The gene therapy world is in turmoil, but Arbor, armed with more than a billion dollars in partnerships and raises, is going forward.
Despite rough seas for gene editing, one company has generated some excitement and cash. Cambridge-based Arbor Biotechnologies has picked up a $73.5 million series C to advance a pipeline of CRISPR-based genetic therapies targeting the liver and central nervous system.
“Gene editing has undergone your typical Gartner hype cycle,” Arbor’s CEO Devyn Smith told BioSpace in an interview. “A few years ago, there was a lot of excitement to change the world. Now we’re in a show-me state, and investors are waiting to see.”

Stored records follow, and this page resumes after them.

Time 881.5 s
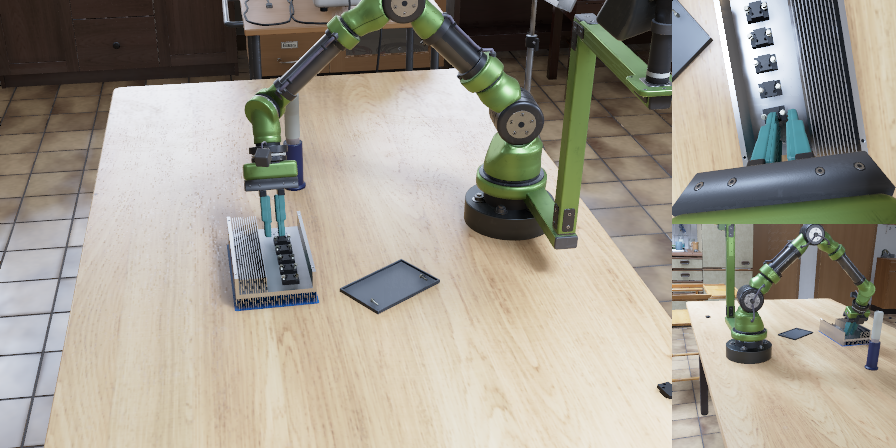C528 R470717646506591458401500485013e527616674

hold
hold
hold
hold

Arbor came out of stealth in March 2018 after closing a $15.6 series A financing round in June 2017. A huge Series B followed in 2021, with Arbor scoring $215 million. The company was co-founded by Feng Zhang, a professor at the Broad Institute and MIT and founder of the gene editing company Editas Medicine.

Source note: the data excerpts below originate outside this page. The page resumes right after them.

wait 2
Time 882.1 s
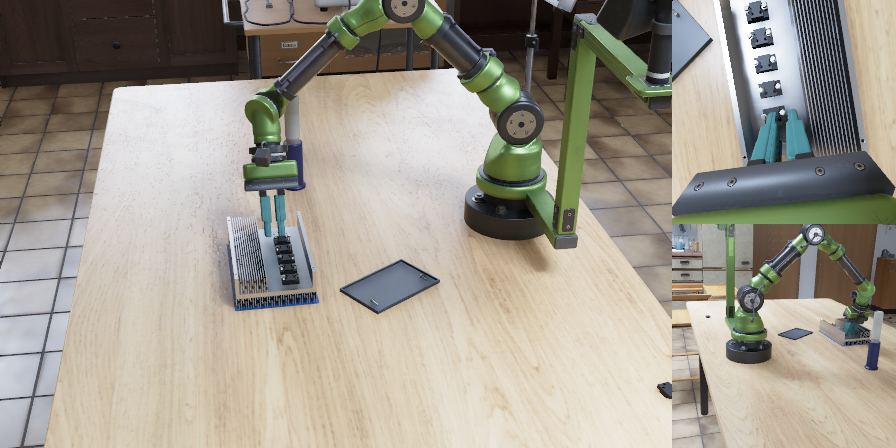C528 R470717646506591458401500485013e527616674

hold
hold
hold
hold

Editas is emblematic of some of the recent troubles dogging the gene therapy space. Once one of the most hyped gene editing biotechs, it let go of 60% of its staff was in a cost-cutting measure this past December after the company failed to find a developmental partner for its sickle cell disease therapy. Editas was beat to the markets by CRISPR Therapeutics and Vertex Pharmaceuticals with a sickle cell gene editing treatment called Casgevy. But even CRIPSR has not been immune, despite achieving the first-ever approval for a CRISPR-based gene editor. In early March the company announced layoffs of an undisclosed number of employees, despite a strong balance sheet totaling nearly $2 billion.
In the broader gene therapy space, the former billion-dollar darling of gene therapy, bluebird bio, was ignominiously sold to private investment firms for $30 million this February.
Collectively these events have given investors plenty of fodder to think twice about gene therapy and gene editing. Nevertheless, Smith remains optimistic, buoyed by the finalized raise.
“I’m very bullish that gene editing is a modality that can be applied to many diseases successfully. We’ve dosed 200 patients in the whole entire space worldwide. It’s early days but it’s going to be a game changer.”
The series C will give Arbor a cash runway into 2027. The round was led by previous investors ARCH Venture Partners and TCGX, with several new participants, notably Vertex.
Vertex previously partnered with CRISPR, taking Casgevy to approval. But the pharma has also supported Arbor for years. In 2018, Vertex paid $30 million to Arbor to target cystic fibrosis, then in 2021 promised up to $1.2 billion in milestone payments targeting diabetes and blood disorders. The pact was extended in 2023 to three further unannounced diseases.
Battling Sea Urchins in The Kidneys
Most of the money will go toward clinical development of Arbor’s lead molecule, ABO-101, for the rare liver-and-kidney condition primary hyperoxaluria type 1 (PH1). ABO-101 has already been granted orphan drug and rare pediatric disease designations, as well as an investigational new drug (IND) clearance in December 2024.
Arbor is advancing ABO-101 in a Phase I/II trial called RedePHine for the treatment of PH1. That trial has an estimated primary completion date of 2029.
PH1 arises from a gene mutation specific to the liver that results in a build-up of oxalate in multiple organs, but most crucially in the kidneys. That oxalate forms “sea urchin-like” kidney stones, as Smith described them. Patients are often diagnosed in childhood as having simpler kidney stones without accounting for their genetic source, and these cases often end in kidney failure and kidney transplants.
ABO-101 doesn’t correct the underlying mutation; according to Arbor, it instead knocks down the expression of another protein that produces an oxalate precursor molecule, lowering oxalate levels throughout the body.
Just like its gene editing peers, Arbor is tapping CRISPR, but the platform uses a different version of the genetic scissors. Smith pointed to a few technical differences he hopes will set the company apart. Instead of using Cas9—the canonical CRISPR gene editor—Arbor uses Cas12, a related but smaller protein, to do its editing. That smaller protein means smaller guide RNAs, which together hopefully mean cheaper production costs overall. Smith also said that the company has used AlphaFold to engineer changes in Cas12 to reduce off-target cuts.
Outside of the liver, Arbor is also working in the neurobiology space, taking aim at amyotrophic lateral sclerosis (ALS), hoping to develop viral vectors to deliver gene therapies to the brain.
“Our view is that there are two types of indications we like. There are those that affect younger kids, where parents just want the disease to just go away,” said Smith. “The other kind is in ALS, where you’re at the end of the spectrum, where there’s nothing that’s effectively treated patients. The need is huge, and the biology is getting better, so there’s opportunity to affect ALS with gene editing.”